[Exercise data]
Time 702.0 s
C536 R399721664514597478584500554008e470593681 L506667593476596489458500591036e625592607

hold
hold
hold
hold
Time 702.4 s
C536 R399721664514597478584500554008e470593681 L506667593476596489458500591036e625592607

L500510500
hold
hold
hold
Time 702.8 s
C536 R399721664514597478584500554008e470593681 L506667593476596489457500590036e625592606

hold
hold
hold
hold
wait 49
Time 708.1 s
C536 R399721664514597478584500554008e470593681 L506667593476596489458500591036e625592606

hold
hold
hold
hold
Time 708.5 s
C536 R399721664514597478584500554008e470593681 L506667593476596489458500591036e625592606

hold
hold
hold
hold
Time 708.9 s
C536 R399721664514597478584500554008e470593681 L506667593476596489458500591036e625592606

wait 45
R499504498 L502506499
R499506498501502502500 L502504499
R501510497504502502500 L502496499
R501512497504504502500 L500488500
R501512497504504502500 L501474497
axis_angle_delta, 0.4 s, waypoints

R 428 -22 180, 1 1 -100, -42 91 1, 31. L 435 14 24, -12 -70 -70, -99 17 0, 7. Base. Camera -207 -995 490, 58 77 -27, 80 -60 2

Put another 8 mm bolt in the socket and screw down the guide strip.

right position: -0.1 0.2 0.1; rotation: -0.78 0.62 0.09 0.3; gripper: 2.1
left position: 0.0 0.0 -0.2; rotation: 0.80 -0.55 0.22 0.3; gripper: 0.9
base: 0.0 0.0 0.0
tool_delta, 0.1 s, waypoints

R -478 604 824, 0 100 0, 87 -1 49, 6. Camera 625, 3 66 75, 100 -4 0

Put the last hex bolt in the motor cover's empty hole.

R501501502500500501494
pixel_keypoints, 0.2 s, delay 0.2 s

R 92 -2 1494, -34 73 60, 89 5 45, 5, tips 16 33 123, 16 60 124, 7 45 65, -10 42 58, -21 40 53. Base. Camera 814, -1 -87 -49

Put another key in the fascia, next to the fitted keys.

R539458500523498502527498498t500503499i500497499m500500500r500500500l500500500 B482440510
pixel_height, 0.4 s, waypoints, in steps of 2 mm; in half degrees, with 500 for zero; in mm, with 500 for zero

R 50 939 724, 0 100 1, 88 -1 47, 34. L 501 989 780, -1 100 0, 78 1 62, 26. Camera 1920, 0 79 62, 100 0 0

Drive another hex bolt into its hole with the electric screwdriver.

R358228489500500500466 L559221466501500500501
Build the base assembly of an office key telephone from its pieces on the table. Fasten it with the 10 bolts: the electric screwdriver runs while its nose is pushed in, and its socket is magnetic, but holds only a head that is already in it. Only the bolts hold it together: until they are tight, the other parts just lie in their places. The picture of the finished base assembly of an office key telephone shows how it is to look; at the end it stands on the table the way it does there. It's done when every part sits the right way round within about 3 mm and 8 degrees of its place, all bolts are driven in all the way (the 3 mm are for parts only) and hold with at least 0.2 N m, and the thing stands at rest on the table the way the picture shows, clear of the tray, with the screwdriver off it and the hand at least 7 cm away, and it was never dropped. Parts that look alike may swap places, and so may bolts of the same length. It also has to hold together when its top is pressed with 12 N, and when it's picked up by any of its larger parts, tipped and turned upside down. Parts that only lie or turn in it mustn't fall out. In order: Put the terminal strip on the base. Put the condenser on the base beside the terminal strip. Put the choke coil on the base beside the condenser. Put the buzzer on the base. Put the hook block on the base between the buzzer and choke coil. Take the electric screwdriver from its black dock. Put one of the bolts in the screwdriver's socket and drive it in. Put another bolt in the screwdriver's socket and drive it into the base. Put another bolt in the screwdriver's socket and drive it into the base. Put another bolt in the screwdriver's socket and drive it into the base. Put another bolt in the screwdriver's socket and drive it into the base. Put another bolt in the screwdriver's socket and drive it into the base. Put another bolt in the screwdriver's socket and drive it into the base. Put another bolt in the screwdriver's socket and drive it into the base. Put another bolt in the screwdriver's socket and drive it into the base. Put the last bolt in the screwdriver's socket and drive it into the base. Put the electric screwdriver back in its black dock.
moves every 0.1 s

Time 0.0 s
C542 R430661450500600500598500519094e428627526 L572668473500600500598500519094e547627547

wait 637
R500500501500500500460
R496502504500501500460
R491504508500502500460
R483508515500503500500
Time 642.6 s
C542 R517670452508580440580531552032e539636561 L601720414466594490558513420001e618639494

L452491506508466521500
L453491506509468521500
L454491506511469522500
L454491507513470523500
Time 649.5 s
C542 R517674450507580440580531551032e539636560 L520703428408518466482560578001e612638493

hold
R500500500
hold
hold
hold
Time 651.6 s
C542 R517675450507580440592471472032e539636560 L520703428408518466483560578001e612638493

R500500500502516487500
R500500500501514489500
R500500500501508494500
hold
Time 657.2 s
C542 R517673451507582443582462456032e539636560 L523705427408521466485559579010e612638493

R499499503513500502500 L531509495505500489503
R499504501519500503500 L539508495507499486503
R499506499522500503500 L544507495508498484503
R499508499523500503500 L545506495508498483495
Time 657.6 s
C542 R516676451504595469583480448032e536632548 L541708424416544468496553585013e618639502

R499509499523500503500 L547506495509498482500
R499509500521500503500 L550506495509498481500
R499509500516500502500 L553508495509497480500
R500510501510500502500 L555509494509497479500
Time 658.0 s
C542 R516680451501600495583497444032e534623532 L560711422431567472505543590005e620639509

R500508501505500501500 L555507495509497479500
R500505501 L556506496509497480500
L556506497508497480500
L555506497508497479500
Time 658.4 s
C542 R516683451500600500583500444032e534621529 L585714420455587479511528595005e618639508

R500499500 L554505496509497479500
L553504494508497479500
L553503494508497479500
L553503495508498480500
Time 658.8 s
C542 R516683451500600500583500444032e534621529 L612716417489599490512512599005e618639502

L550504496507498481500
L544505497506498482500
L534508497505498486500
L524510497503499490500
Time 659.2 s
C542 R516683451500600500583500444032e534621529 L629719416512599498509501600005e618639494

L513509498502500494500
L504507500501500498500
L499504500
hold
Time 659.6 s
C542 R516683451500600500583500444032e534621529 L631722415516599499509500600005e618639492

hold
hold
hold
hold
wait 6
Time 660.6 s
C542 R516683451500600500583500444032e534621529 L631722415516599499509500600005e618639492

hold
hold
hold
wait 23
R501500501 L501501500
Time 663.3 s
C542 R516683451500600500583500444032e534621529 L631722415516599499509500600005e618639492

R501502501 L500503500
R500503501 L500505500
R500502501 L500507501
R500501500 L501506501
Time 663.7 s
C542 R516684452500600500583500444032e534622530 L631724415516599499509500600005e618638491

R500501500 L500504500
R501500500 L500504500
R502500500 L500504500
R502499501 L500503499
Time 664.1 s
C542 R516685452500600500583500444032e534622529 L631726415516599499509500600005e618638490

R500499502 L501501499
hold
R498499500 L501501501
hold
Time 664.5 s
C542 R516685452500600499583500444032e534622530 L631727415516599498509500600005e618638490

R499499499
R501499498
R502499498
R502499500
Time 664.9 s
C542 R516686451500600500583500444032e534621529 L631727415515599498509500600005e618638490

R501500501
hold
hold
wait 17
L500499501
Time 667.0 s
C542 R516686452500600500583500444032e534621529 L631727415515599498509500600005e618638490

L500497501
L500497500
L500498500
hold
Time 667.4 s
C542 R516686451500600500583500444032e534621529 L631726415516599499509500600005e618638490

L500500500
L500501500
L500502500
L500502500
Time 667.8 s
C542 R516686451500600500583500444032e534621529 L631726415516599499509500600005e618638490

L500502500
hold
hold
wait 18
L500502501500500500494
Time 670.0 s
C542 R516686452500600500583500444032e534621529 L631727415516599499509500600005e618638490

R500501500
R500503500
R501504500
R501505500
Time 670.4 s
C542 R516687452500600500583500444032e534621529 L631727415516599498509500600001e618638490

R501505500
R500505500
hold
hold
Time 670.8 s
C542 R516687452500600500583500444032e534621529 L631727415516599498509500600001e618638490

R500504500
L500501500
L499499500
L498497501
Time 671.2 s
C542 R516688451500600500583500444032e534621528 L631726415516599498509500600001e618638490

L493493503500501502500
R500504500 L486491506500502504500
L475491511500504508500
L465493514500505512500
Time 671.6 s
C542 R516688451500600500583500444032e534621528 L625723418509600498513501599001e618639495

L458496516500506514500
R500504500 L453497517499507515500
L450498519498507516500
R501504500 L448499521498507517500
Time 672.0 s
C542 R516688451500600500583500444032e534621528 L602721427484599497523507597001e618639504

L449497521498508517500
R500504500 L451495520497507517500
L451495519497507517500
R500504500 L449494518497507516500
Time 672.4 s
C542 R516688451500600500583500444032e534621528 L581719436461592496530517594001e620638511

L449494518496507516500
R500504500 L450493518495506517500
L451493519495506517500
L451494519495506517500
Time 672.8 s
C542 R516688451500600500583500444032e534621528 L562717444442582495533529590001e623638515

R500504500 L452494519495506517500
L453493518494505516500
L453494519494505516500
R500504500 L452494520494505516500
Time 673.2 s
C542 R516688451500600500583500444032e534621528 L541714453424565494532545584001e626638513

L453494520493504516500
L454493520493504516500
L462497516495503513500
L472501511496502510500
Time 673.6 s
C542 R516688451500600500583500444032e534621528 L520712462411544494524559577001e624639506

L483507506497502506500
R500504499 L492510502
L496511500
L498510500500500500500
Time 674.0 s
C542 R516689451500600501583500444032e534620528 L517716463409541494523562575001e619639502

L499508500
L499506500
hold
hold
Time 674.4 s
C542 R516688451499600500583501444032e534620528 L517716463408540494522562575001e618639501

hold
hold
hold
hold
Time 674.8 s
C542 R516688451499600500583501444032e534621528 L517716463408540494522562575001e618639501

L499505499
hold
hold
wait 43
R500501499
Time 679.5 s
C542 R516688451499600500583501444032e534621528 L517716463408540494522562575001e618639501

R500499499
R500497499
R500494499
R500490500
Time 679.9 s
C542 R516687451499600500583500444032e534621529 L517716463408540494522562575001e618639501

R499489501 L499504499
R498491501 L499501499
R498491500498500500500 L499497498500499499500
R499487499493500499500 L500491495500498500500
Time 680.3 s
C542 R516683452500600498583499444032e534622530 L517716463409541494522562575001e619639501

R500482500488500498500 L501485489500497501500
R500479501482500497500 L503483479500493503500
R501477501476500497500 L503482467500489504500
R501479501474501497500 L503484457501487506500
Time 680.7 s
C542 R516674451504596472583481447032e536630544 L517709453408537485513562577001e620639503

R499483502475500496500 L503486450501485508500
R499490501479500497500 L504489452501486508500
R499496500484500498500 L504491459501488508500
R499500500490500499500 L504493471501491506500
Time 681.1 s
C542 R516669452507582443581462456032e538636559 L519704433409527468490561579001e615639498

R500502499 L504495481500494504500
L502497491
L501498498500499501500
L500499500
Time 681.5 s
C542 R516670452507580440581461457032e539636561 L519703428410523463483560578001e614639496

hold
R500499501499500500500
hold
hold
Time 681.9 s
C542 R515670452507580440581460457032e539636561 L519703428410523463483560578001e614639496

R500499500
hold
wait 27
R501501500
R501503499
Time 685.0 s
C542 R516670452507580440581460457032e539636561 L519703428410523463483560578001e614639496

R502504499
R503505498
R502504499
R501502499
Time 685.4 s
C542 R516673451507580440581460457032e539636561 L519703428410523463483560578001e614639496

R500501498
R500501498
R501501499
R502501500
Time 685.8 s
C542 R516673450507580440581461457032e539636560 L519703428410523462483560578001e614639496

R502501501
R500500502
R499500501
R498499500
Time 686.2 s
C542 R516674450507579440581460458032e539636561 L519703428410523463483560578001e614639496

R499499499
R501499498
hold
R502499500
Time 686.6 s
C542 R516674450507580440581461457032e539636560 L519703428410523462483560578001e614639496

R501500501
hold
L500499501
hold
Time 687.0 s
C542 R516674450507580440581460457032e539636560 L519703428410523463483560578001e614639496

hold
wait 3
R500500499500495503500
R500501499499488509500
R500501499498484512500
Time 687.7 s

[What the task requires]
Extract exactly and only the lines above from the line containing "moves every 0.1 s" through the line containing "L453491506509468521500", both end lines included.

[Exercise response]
moves every 0.1 s

Time 0.0 s
C542 R430661450500600500598500519094e428627526 L572668473500600500598500519094e547627547

wait 637
R500500501500500500460
R496502504500501500460
R491504508500502500460
R483508515500503500500
Time 642.6 s
C542 R517670452508580440580531552032e539636561 L601720414466594490558513420001e618639494

L452491506508466521500
L453491506509468521500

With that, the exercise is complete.